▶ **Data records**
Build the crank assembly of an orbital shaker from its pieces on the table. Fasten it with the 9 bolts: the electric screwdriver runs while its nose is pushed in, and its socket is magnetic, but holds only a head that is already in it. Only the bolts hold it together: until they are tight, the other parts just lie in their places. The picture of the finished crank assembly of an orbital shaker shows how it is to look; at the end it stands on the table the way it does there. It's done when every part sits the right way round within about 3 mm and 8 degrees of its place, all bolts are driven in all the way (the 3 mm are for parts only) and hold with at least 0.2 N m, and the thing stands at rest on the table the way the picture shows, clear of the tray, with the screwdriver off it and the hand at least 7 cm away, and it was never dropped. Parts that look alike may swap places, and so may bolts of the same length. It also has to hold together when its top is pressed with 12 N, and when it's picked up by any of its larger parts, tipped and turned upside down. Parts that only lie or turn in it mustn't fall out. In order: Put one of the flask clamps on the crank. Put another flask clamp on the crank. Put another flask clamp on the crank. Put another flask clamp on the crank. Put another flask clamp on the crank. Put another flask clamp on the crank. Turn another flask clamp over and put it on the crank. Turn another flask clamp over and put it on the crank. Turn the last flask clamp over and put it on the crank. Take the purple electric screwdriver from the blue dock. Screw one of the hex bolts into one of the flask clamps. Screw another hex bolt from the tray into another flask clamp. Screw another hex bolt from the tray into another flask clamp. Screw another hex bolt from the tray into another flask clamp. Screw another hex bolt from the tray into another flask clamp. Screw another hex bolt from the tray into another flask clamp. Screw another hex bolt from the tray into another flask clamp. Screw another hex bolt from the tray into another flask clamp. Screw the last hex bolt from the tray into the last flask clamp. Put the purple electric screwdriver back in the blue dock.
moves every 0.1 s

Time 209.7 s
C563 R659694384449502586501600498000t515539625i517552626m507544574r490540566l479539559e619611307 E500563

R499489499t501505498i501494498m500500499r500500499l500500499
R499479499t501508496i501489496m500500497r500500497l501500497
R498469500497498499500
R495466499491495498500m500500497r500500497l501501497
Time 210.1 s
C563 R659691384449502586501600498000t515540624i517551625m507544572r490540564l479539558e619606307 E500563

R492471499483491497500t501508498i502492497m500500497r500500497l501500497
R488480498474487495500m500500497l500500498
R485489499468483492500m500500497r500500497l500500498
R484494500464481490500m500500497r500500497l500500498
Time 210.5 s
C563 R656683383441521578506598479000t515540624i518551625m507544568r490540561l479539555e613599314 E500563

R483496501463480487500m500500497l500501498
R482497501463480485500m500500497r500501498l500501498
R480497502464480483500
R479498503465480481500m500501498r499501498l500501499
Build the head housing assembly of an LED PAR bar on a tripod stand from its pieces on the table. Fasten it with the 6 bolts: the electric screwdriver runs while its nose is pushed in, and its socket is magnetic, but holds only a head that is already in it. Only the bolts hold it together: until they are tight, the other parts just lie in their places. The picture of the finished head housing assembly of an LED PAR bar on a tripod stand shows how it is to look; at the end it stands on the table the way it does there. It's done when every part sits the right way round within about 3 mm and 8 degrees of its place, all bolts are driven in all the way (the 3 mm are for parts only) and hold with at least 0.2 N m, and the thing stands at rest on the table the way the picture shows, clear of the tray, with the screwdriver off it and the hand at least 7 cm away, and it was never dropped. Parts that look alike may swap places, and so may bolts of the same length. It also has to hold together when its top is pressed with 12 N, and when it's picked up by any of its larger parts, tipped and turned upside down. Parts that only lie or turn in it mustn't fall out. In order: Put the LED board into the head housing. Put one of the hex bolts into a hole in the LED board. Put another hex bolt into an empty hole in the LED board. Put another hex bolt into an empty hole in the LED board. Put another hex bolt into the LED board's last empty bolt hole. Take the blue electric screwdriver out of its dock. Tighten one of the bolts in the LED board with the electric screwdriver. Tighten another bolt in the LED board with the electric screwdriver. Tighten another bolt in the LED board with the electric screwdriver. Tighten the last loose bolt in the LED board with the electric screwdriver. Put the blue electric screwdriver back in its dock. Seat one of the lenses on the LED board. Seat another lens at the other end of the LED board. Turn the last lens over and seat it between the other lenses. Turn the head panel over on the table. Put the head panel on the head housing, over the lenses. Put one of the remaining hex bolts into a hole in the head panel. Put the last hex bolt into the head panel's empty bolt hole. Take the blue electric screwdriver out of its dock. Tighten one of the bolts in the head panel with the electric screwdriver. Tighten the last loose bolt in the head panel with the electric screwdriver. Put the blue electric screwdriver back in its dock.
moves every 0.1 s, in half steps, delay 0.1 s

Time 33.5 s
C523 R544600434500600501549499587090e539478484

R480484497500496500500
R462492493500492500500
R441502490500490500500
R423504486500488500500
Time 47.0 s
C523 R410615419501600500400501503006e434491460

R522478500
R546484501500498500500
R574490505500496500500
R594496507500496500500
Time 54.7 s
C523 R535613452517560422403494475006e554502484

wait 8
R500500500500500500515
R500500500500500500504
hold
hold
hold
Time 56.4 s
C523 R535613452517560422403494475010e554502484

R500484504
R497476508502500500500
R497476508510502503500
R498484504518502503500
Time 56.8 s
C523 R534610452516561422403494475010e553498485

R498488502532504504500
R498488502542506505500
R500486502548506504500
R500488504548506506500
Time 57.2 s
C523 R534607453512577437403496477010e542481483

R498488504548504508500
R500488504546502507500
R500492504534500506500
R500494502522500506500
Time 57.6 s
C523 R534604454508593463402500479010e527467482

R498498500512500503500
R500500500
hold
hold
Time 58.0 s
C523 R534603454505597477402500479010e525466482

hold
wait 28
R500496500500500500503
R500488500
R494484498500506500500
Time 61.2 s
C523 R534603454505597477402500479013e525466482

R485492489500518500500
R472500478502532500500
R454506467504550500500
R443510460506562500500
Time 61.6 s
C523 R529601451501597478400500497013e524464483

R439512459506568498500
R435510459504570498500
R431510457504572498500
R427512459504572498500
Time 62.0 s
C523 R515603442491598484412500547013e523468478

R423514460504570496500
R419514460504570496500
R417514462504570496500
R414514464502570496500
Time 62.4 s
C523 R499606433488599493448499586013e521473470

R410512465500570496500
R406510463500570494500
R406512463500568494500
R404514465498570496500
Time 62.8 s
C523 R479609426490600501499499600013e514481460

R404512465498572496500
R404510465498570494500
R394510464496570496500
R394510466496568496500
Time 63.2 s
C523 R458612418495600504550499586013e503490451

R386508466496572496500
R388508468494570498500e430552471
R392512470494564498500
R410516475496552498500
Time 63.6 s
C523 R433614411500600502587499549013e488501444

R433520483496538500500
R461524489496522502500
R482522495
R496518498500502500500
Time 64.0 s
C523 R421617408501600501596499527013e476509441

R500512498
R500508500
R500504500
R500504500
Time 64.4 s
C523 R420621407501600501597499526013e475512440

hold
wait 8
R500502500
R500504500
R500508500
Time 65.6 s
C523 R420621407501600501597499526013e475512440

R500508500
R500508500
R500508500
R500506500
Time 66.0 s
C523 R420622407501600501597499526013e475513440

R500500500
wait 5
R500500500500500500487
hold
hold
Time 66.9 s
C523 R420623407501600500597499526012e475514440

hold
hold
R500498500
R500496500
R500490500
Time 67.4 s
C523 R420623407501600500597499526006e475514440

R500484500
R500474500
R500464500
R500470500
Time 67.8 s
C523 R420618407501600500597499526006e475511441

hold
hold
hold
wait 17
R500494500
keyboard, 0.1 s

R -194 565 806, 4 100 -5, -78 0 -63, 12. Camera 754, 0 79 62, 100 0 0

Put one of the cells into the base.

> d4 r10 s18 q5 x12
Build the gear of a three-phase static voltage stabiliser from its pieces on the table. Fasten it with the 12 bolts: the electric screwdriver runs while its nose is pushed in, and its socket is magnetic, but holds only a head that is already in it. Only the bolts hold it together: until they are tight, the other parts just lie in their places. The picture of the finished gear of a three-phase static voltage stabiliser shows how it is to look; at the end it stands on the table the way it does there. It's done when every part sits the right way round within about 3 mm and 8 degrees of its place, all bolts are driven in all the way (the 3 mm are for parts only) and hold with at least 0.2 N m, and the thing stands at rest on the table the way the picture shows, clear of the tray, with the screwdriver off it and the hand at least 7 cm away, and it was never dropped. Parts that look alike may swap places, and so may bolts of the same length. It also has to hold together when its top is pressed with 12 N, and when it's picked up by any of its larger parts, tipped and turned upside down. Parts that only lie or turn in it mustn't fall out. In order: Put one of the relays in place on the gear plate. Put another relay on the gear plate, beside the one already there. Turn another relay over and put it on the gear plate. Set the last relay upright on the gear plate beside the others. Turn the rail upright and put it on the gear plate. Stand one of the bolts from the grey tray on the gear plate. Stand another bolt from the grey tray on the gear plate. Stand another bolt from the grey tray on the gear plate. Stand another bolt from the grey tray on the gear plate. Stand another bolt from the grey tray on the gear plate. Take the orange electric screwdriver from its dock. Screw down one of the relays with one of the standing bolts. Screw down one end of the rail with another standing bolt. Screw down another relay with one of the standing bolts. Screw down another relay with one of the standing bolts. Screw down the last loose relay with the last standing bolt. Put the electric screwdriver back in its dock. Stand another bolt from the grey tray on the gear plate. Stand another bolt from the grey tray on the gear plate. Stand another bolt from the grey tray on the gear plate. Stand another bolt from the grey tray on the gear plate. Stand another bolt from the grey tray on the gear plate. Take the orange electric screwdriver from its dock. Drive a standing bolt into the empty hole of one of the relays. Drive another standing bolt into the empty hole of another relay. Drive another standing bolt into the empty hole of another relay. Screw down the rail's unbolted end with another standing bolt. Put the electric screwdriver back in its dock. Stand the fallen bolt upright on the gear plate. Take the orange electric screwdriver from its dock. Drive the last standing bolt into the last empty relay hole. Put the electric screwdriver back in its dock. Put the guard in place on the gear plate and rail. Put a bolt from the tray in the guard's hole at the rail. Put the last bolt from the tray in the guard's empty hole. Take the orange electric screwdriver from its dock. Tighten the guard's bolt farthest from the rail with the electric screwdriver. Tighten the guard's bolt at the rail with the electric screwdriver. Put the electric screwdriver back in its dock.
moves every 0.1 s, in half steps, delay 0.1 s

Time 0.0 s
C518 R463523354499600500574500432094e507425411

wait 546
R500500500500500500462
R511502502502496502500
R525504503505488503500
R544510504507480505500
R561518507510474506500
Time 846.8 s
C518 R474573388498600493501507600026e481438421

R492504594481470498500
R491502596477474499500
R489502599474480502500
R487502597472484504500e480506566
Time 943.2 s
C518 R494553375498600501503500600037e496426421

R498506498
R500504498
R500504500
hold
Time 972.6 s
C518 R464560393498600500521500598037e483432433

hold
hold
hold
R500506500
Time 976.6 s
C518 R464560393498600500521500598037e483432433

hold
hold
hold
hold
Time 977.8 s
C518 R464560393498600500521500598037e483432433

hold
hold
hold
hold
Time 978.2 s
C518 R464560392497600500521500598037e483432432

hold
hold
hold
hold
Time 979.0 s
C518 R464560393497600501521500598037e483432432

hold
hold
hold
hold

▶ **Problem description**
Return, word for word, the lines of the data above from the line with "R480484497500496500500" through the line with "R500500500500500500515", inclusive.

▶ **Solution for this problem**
R480484497500496500500
R462492493500492500500
R441502490500490500500
R423504486500488500500
Time 47.0 s
C523 R410615419501600500400501503006e434491460

R522478500
R546484501500498500500
R574490505500496500500
R594496507500496500500
Time 54.7 s
C523 R535613452517560422403494475006e554502484

wait 8
R500500500500500500515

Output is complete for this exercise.